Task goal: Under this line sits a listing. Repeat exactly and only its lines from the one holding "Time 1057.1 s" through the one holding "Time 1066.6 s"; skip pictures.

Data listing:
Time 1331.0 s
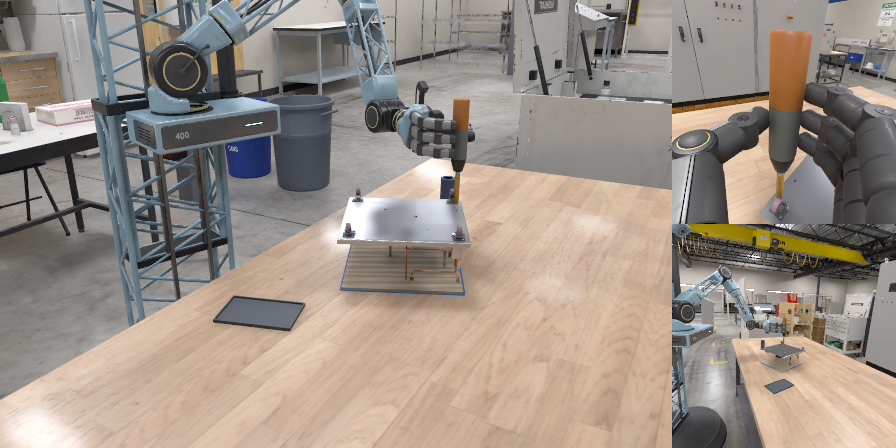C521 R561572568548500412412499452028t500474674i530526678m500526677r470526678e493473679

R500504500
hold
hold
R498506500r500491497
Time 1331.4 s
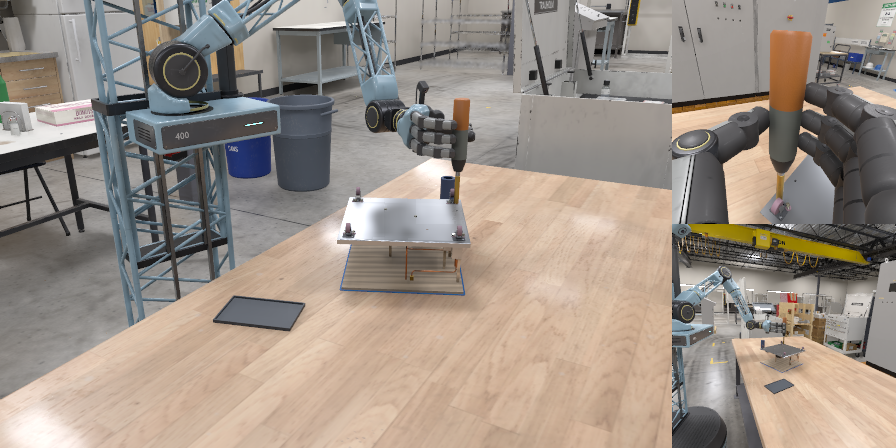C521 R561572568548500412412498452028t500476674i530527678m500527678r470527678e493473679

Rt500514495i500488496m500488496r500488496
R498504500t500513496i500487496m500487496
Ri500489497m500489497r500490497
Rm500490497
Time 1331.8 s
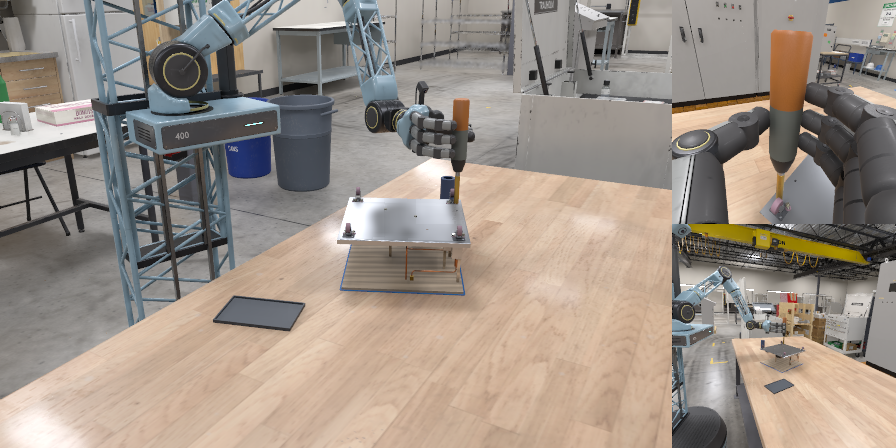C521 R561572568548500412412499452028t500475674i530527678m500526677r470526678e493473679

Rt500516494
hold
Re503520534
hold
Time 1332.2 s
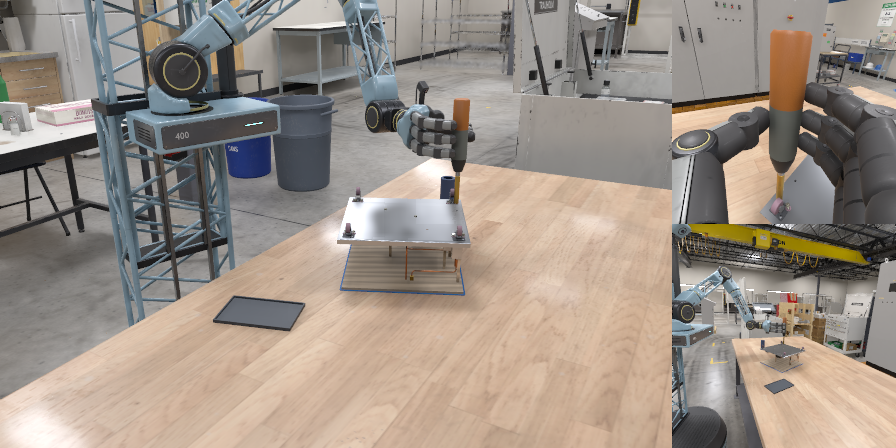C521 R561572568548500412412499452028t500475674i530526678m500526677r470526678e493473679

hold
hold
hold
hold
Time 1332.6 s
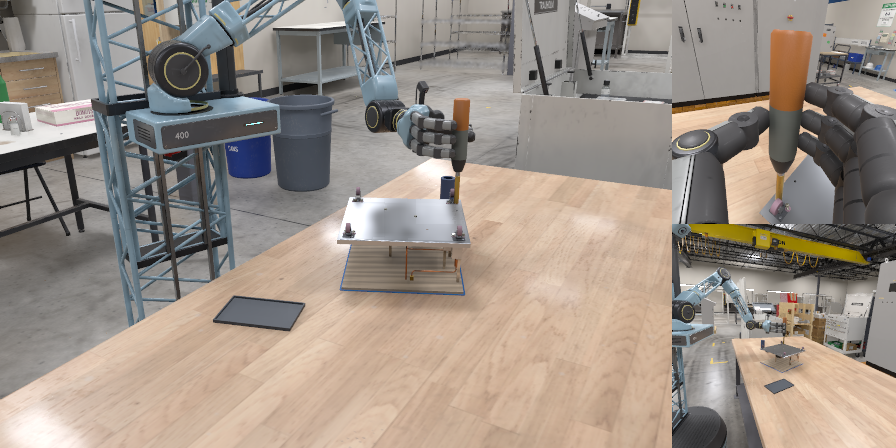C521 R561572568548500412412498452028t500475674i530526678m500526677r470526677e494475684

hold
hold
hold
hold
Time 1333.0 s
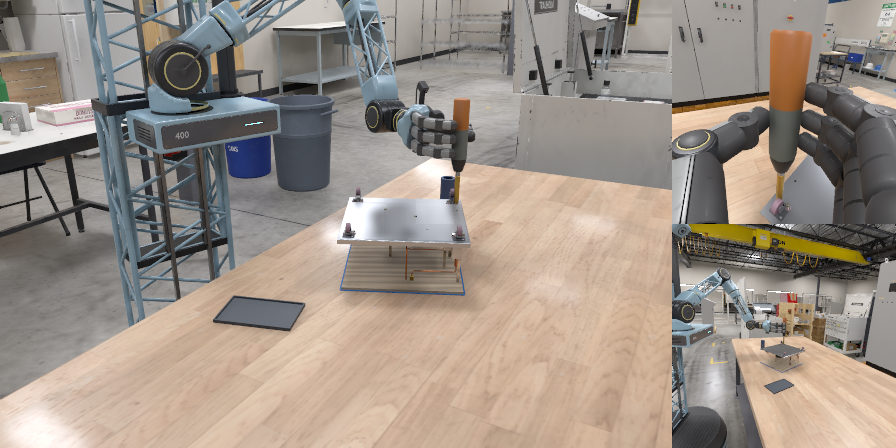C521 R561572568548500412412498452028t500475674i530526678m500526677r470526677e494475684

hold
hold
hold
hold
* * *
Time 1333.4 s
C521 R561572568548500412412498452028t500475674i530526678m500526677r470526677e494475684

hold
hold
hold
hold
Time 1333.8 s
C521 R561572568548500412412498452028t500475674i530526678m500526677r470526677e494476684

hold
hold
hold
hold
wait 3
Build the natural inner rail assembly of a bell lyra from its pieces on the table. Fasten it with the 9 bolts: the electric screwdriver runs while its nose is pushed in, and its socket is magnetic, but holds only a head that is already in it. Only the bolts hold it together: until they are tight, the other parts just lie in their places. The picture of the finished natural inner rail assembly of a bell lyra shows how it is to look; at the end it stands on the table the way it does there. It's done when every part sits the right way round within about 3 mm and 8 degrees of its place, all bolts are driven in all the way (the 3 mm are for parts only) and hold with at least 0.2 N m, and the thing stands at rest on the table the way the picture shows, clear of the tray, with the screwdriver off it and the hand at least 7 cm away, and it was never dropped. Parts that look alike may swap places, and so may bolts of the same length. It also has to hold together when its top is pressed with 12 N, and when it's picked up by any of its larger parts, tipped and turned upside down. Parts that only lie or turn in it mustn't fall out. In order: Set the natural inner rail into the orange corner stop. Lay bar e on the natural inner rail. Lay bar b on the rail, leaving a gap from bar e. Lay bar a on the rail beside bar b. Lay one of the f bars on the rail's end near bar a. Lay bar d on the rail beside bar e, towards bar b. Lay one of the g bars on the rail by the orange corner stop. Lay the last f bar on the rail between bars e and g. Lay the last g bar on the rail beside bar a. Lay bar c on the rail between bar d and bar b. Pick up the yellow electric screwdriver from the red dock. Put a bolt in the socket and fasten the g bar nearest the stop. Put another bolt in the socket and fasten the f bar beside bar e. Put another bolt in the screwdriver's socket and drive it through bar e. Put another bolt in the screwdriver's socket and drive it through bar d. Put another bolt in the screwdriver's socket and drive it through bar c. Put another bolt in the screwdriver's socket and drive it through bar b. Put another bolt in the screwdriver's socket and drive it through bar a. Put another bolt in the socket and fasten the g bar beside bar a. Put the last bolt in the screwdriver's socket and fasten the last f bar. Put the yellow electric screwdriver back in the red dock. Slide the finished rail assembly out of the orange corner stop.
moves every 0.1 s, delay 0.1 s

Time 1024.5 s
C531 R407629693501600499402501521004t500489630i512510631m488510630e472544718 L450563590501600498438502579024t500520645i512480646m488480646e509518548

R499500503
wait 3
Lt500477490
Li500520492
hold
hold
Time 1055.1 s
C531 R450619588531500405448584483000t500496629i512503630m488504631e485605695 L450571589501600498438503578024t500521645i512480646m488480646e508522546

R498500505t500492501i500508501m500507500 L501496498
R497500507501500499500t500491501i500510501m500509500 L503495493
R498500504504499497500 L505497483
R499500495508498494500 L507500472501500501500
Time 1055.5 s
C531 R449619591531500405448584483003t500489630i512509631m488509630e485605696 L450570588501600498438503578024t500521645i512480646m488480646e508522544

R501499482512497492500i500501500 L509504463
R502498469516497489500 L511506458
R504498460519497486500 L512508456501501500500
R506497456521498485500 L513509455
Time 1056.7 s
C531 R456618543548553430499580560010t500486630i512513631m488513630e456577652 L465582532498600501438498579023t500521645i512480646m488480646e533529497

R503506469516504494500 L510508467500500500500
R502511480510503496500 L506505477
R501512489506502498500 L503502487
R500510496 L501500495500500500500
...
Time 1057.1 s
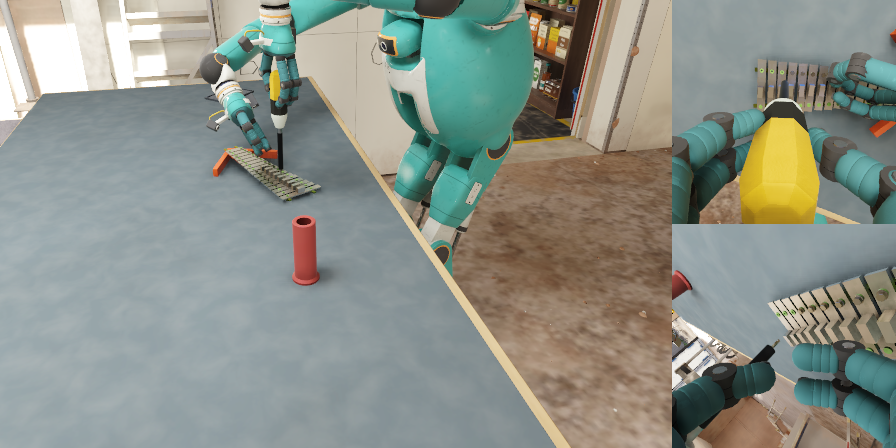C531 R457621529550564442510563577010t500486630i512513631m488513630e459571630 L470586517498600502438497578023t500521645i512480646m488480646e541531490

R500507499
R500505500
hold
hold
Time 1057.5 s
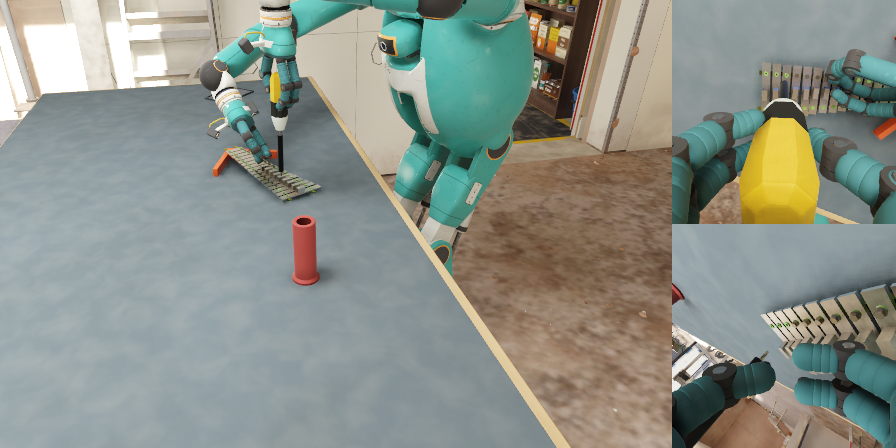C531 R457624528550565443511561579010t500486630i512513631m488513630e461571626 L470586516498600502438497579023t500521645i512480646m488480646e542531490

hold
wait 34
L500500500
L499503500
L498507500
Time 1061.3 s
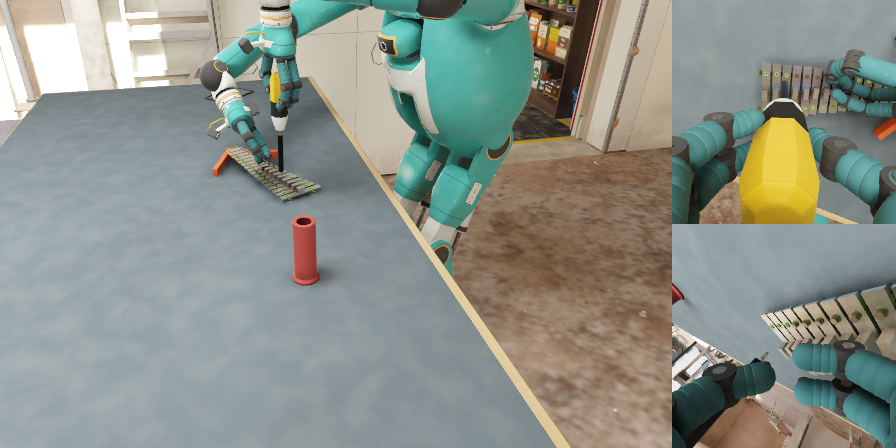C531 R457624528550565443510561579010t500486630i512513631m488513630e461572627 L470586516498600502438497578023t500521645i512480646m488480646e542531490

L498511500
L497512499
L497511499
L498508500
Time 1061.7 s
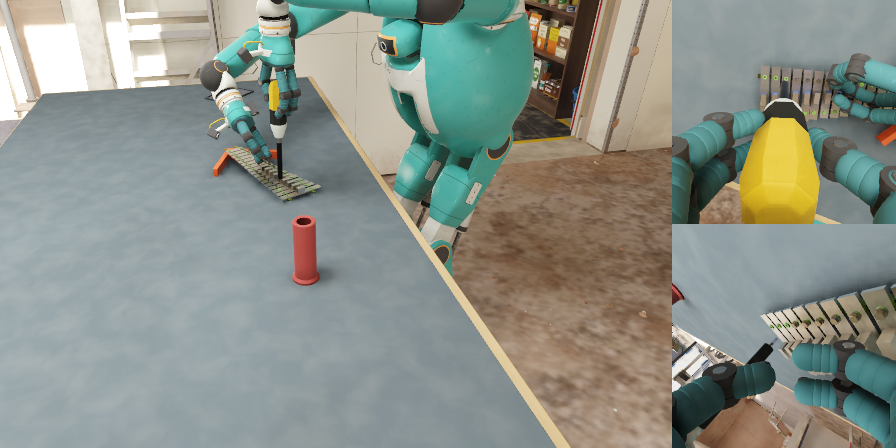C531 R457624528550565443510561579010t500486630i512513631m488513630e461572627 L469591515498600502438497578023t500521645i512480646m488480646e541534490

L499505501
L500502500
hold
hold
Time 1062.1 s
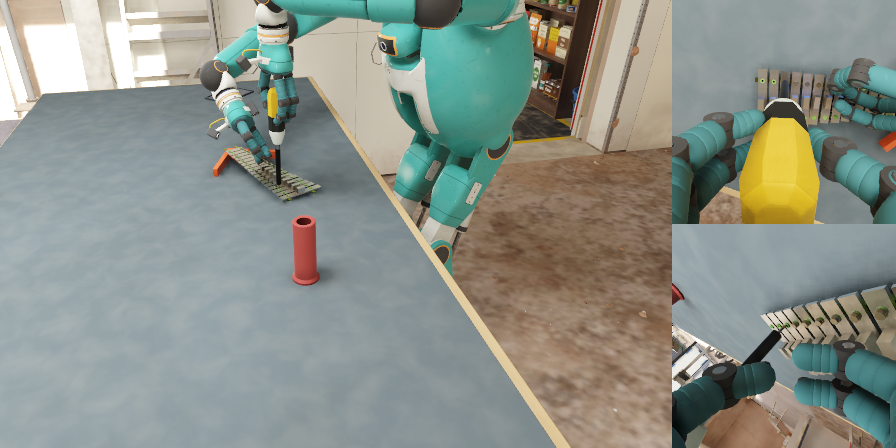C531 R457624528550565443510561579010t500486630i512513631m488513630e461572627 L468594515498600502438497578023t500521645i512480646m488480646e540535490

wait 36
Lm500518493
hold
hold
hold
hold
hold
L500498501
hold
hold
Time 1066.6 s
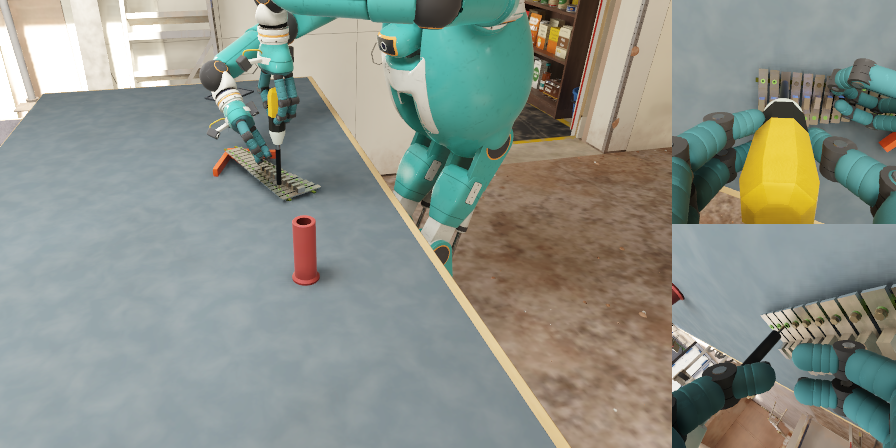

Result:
Time 1057.1 s
C531 R457621529550564442510563577010t500486630i512513631m488513630e459571630 L470586517498600502438497578023t500521645i512480646m488480646e541531490

R500507499
R500505500
hold
hold
Time 1057.5 s
C531 R457624528550565443511561579010t500486630i512513631m488513630e461571626 L470586516498600502438497579023t500521645i512480646m488480646e542531490

hold
wait 34
L500500500
L499503500
L498507500
Time 1061.3 s
C531 R457624528550565443510561579010t500486630i512513631m488513630e461572627 L470586516498600502438497578023t500521645i512480646m488480646e542531490

L498511500
L497512499
L497511499
L498508500
Time 1061.7 s
C531 R457624528550565443510561579010t500486630i512513631m488513630e461572627 L469591515498600502438497578023t500521645i512480646m488480646e541534490

L499505501
L500502500
hold
hold
Time 1062.1 s
C531 R457624528550565443510561579010t500486630i512513631m488513630e461572627 L468594515498600502438497578023t500521645i512480646m488480646e540535490

wait 36
Lm500518493
hold
hold
hold
hold
hold
L500498501
hold
hold
Time 1066.6 s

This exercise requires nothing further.